Cash is queen
You can have the best work and strongest team, but without cash, your business is in trouble. Learn from these real-world examples to stay ahead of the cash flow crisis
There are many ways independent news organizations can judge their financial performance. We can increase advertising sales, raise more money, or showcase profitable business models. We can highlight areas with real growth potential. We can highlight areas where we have real potential for growth.
But all of that — yes, even a healthy P&L — doesn’t matter if you don’t have enough cash in the bank.
I work with organizations in transition. In the ideal, that means that they are ready to invest some time and resources to grow and transform. They may hire me to strengthen operations, develop new strategies or help put a plan into action. Whatever reason that they want to work with me, we’re working together to help the organization transform and thrive.
In less-than-ideal situations, the organization is already in trouble. And regardless of the root cause, it almost always shows up in the bank account in the end. And then they get stuck.
Here are three examples of different organizations, all facing distinct cash challenges.

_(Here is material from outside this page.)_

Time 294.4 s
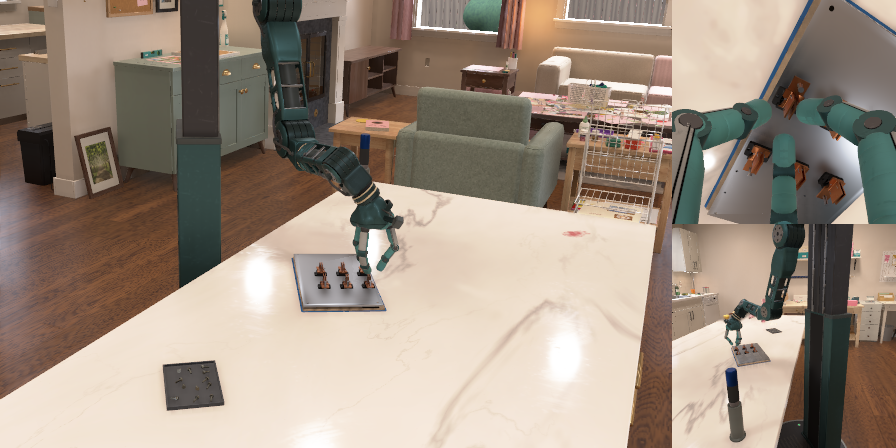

Organization A: strong model, weak operations
Problem: cash flow
This organization has a really strong, diverse business model with various products, and a heavy reliance earned revenue and guaranteed contracts. They have several healthy business lines (and one struggling). It has a small cushion of cash (mostly from PPP money, which was a one-time infusion), and decided to make some investments in new ventures.
However, a few things went wrong:
- They didn’t pivot quickly enough when the new ventures weren’t gaining traction, and instead kept investing.

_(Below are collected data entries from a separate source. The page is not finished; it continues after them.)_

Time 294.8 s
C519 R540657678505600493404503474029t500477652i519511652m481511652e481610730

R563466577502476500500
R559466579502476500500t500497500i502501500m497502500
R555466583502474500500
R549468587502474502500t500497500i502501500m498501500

- A key staffer left in charge of invoicing, and they got seriously behind on collecting their payments. At one point, over 40% of their revenue booked hadn’t been collected.

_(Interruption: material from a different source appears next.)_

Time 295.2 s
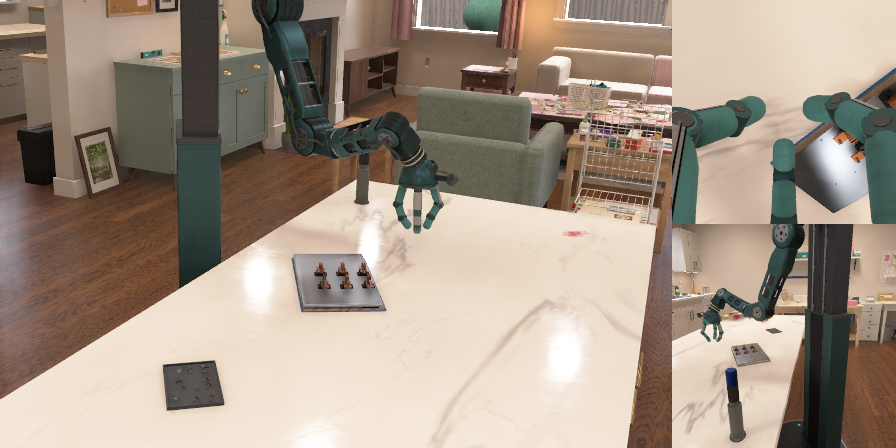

- Their business is very cyclical, which meant they wouldn’t actually close all their deals or see their cash in until much later in the year.
In the end, this organization is much closer to the financial edge than they realized. Even though they have a healthy business on paper, they have to make a lot of hard choices because they don’t have enough cash on hand.
Organization B: limited safety net
Problem: cash reserves
While the organization’s initial challenges weren’t financial, they still led to significant unplanned spending. At the same time, core expenses are now growing a bit more quickly than the business. This snowballs into a financial crisis when these non-financial issues begin impacting their ability to generate revenue. Deals they count on either fall through, get canceled, or are delayed. As a result, the financial runway turns out to be much shorter and more uncertain than expected, ultimately forcing them to make some very difficult decisions due to a lack of available cash.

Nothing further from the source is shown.